In base training evaluations, Flash-Base exceeded the results of the previous V3.2-Base across most benchmarks, even though the latter used 37 billion activated parameters. And on advanced reasoning tasks with Max mode, Flash’s results converge strikingly close to its larger sibling: 85.7% versus 90.2% on Apex Shortlist, and 3052 versus 3206 on Codeforces Rating — performance that aligns with GPT-5.2 and Gemini-3.0-Pro levels.
The gap remains pronounced in tasks relying on broad world knowledge, where Flash scores only 34.1% on SimpleQA-Verified compared to Pro’s 57.9% — a logically expected outcome since larger models store more factual information in their parameters during pre-training.
The Million-Token Context: From Marketing Promise to Practical Reality
Supporting a one-million-token context window has long been more of a marketing claim than a practical capability, because the computational cost made regular usage economically prohibitive. The V4 series flips this equation.
At one-million-token context, DeepSeek-V4-Pro consumes only 27% of the computational operations per token compared to V3.2, while Flash reaches just 10%. The KV cache shrinks to 10% and 7% respectively. These aren’t marginal improvements — they fundamentally redefine what it means for a model to ingest an entire codebase or a massive knowledge repository in a single session without prohibitive costs.

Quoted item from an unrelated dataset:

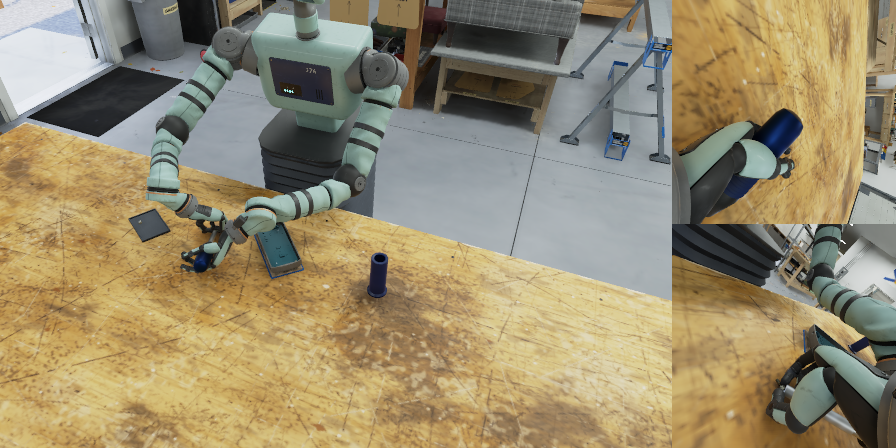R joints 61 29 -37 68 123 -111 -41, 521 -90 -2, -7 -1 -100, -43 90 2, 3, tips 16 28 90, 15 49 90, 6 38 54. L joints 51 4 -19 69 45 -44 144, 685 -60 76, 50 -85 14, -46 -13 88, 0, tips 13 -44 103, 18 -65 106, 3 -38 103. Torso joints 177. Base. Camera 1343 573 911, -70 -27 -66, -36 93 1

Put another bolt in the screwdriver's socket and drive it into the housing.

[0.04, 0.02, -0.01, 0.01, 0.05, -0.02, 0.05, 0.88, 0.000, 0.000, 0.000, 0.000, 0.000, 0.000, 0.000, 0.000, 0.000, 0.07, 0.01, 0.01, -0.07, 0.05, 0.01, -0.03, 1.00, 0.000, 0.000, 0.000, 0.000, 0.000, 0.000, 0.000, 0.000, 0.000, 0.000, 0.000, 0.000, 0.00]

On the MRCR benchmark for information retrieval at one million tokens, Pro-Max scored 83.5%, surpassing Gemini-3.1-Pro. More significant than the number itself is the stability: retrieval performance remains nearly flat up to 128,000 tokens before beginning a gradual, gentle decline toward the end of the window — a far less steep degradation curve than competing models exhibit.
The Competitive Landscape: Where Does DeepSeek-V4 Stand Now?

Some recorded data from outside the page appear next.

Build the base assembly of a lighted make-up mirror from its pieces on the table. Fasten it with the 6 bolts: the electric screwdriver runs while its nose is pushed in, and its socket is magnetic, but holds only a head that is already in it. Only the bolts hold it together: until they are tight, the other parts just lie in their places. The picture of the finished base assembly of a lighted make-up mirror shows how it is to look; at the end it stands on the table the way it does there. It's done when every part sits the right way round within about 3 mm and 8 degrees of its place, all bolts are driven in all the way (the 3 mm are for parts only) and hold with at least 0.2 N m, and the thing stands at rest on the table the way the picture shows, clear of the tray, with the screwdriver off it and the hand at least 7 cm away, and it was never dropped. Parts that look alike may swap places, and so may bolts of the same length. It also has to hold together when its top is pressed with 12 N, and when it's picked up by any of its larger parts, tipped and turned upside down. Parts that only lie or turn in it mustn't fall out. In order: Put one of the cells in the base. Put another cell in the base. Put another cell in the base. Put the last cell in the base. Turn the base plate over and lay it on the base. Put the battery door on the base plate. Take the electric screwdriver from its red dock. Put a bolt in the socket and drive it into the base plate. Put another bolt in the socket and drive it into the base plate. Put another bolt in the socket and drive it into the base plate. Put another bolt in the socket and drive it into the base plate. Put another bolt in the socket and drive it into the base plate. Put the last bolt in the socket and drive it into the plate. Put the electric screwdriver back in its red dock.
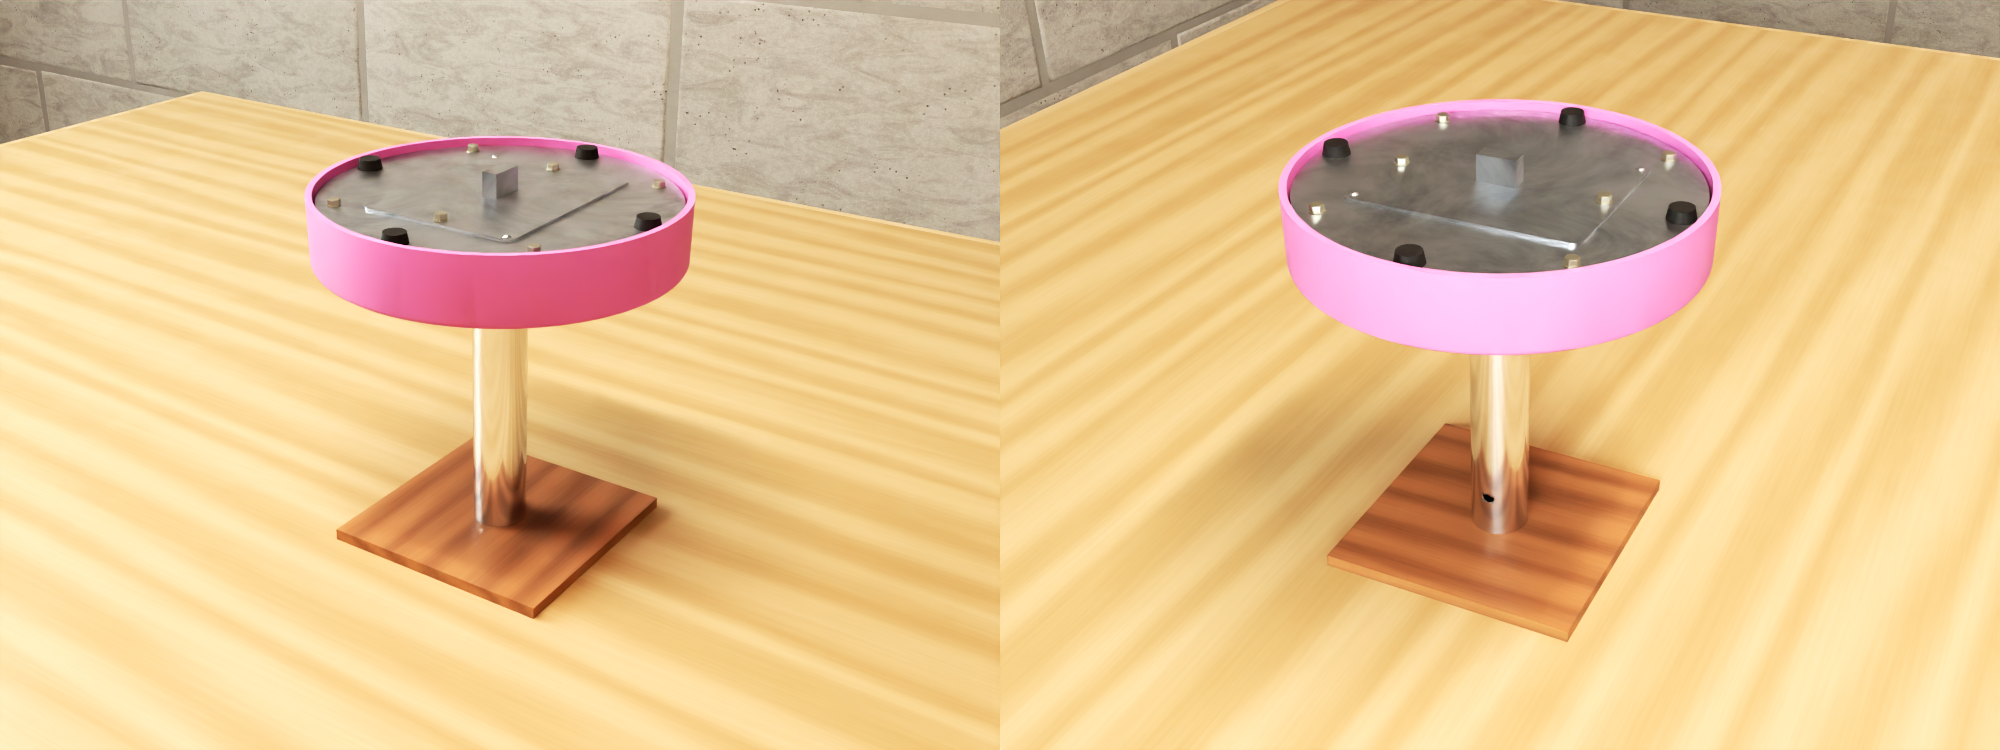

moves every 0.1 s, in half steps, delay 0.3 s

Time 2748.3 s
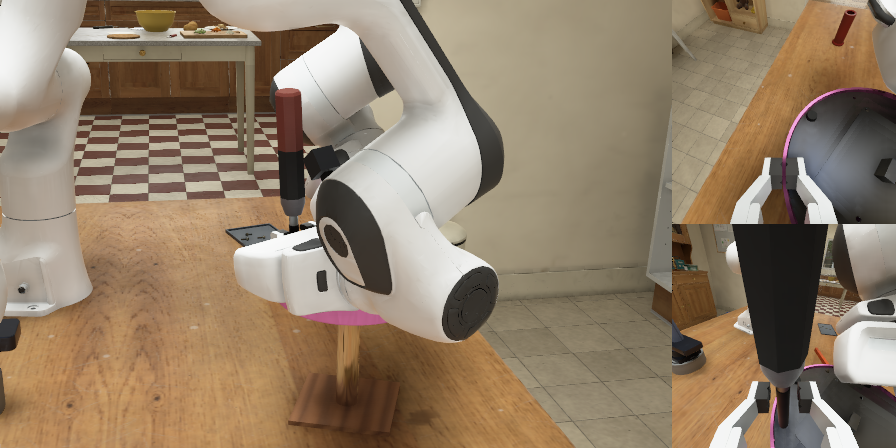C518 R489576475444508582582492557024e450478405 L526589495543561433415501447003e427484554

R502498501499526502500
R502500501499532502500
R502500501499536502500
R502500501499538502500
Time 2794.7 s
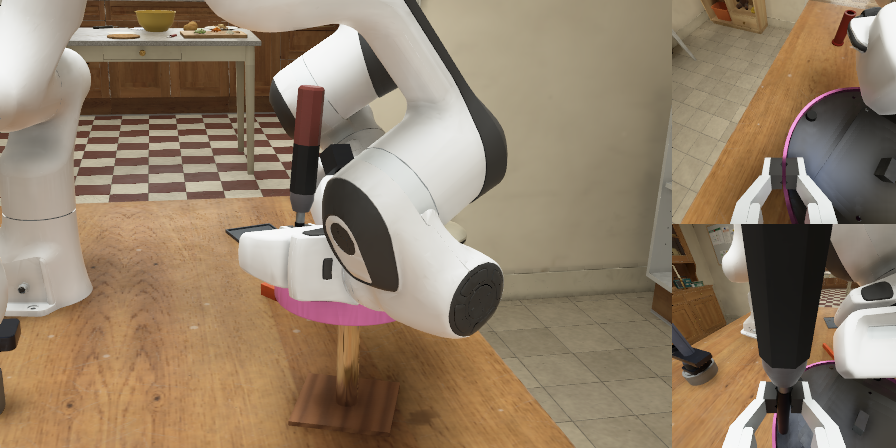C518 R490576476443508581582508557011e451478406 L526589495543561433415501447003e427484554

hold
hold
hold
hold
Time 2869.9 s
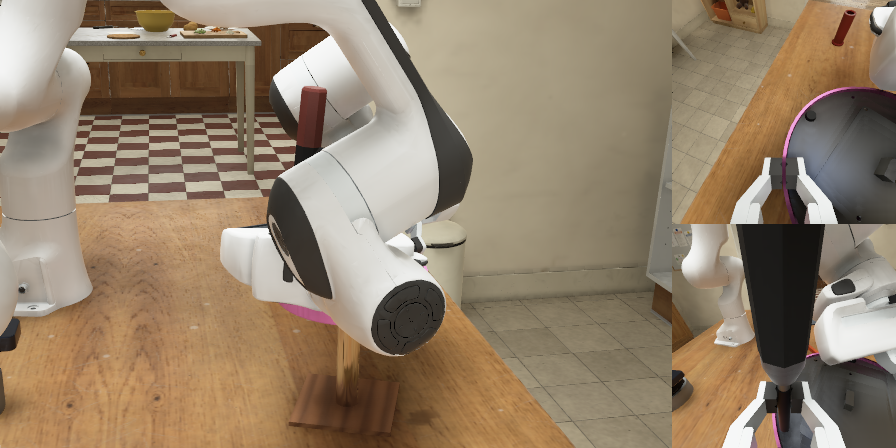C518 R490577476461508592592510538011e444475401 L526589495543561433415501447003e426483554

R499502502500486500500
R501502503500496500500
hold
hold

In competitive programming, DeepSeek-V4-Pro is the strongest open-source model to date, without qualification. In agentic tasks — where the model is asked to use external tools and complete multi-step workflows — it scored 73.6% on MCPAtlas, outperforming both GPT-5.4 xHigh and Gemini-3.1-Pro-High. And in the company’s internal evaluation on real-world production engineering tasks, it achieved a 67% success rate compared to 70% for Claude Opus 4.5 and 47% for Claude Sonnet 4.5.
These numbers paint a clearer picture than headlines alone might suggest: the gap between open and closed models hasn’t disappeared, but it has shrunk dramatically in some domains and nearly vanished in programming. The open question now isn’t about what DeepSeek achieved with this release — it’s about what the next iterations might deliver if the company continues on this trajectory of architectural innovation rather than merely scaling up. Are we witnessing the beginning of an era where open-source models become the first choice for developers and researchers, not just the economical alternative?